I am driving a gate transformer with my inverter using the TC4421 and TC4422 gate drive chips.
chip specs

On page 9, section 3.1 it says a minimum of 1.0uf is suggested, and the value is based on how much of a capacitive load is being driven. On page 10 there is a diagram showing a 0.1uf and 4.7uf capacitor in parallel.

My questions are:
1. what is the purpose? I thought it was to prevent voltage spikes on the supply line.
2. how does one determine the proper value?
3. if the load is alsmot all inductive, will 1.0uf suffice, or should I have a 0.1uf and 1.0uf capacitor?

Sulaiman

Sun Dec 13 2009, 02:01AM

Registered Member #162 Joined: Mon Feb 13 2006, 10:25AM
Location: United Kingdom
Posts: 3141

For TC4421 etc. if the supply bypass capacitor is 10x the output capacitor you could expect about 10% dip in the supply voltage during switching, because the charge delivered to the output capacitance will come mainly from the bypass capacitor, due to the inductance of the supply line(s).
This explains why bypass capacitors have to be physically close to the device they are bypassing.
Different types and values of capacitor behave differently with pulses, generally electrolytics are slow and ceramics are fast, hence the use of 0.1 uF ceramics.

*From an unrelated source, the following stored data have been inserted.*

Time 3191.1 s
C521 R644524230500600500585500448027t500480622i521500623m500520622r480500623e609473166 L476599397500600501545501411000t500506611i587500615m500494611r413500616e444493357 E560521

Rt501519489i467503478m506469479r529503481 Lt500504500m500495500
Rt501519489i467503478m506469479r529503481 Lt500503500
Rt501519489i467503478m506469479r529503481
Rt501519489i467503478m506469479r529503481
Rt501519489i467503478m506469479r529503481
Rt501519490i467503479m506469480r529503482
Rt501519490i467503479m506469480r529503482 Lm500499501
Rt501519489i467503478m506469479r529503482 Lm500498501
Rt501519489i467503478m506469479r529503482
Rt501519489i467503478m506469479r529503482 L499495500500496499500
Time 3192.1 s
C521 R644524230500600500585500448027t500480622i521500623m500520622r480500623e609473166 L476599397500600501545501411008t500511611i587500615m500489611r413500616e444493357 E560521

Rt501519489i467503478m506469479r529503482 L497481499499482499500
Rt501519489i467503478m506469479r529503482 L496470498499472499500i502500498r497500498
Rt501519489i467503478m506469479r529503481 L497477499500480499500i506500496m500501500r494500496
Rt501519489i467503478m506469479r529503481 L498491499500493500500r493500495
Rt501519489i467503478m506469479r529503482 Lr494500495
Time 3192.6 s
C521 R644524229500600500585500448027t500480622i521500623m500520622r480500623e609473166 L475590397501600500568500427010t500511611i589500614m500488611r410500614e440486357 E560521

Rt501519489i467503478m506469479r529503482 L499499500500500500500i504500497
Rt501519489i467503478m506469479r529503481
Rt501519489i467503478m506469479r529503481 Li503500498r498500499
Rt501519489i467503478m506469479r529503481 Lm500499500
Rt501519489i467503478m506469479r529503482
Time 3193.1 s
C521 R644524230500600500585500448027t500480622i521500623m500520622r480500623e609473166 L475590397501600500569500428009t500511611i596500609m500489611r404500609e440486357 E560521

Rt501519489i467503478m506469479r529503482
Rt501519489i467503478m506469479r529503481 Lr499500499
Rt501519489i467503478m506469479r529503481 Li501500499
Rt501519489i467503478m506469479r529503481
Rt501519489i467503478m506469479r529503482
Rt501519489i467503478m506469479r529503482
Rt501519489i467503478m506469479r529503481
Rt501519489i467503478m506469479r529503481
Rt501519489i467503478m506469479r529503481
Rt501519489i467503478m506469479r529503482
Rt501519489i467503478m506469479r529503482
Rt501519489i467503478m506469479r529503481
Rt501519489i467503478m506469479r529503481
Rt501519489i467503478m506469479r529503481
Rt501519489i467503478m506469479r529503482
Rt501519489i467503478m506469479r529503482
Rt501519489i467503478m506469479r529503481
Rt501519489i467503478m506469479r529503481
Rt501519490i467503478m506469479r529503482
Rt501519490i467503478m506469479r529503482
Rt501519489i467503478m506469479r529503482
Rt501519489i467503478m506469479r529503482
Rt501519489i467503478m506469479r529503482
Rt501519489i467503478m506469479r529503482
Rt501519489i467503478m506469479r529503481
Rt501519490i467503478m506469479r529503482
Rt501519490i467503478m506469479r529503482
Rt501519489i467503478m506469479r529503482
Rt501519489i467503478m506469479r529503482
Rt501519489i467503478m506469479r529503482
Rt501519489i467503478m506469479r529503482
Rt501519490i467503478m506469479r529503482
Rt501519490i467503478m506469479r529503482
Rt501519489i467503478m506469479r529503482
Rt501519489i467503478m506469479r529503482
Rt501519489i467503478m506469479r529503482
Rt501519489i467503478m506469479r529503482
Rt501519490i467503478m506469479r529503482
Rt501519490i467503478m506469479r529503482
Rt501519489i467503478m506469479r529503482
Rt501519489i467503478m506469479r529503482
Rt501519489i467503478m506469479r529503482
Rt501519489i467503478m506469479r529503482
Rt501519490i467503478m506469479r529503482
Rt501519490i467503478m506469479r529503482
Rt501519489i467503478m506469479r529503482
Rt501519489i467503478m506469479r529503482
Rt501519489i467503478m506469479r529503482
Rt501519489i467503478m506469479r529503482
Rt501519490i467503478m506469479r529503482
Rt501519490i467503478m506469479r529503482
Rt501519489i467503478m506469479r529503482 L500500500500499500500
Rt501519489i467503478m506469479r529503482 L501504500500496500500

At very high frequencies the internal construction and even the lead-length of capacitors can be important.
So
Q1) what is the purpose? I thought it was to prevent voltage spikes on the supply line.
A1) The main purpose is to 'hold up' the supply when current pulses / 'spikes' are taken from the supply.
When a significant current is being drawn from the (inductive) supply line then suddenly stopped, there will be an inductive flyback-type voltage spike, bypassing is also to absorb this energy.

Q2) how does one determine the proper value?
A2) start with 10x or more the output capacitance then 'scope the working circuit, if voltage spikes (positive or negative) are large then increase the capacitance.

Q3) if the load is alsmot all inductive, will 1.0uf suffice, or should I have a 0.1uf and 1.0uf capacitor?
A3) many devices take short high current pulses from the supply when switching, even with no output load, due to the internal circuitry ('shoot-through'/'cross-conduction') so it's ALWAYS a good practice to provide sufficient bypassing.

Mattski

Sun Dec 13 2009, 04:11AM

Registered Member #1792 Joined: Fri Oct 31 2008, 08:12PM
Location: University of California
Posts: 527

The reason for having multiple capacitors in parallel instead of a single bypass cap is that in general smaller capacitors are better for fast response (lower ESL, ESR), and larger capacitors are slower but have more energy so they can handle longer or larger transients. Also, surface mount is better because they don't have the inductance of the leads adding to ESL.

All of the theory has to do with RLC circuits, which is simple. But in practice it is complex, since it would involve modeling your supply line traces, ground connection, knowing pretty accurately what the current pull of the device looks like. Then you would specify a maximum voltage ripple. It's pretty involved, and modeling the capacitors themselves takes a bit of work, so it's not uncommon to just follow rules of thumb, and you can get those from either doing modelling, or building it and seeing if it works or not.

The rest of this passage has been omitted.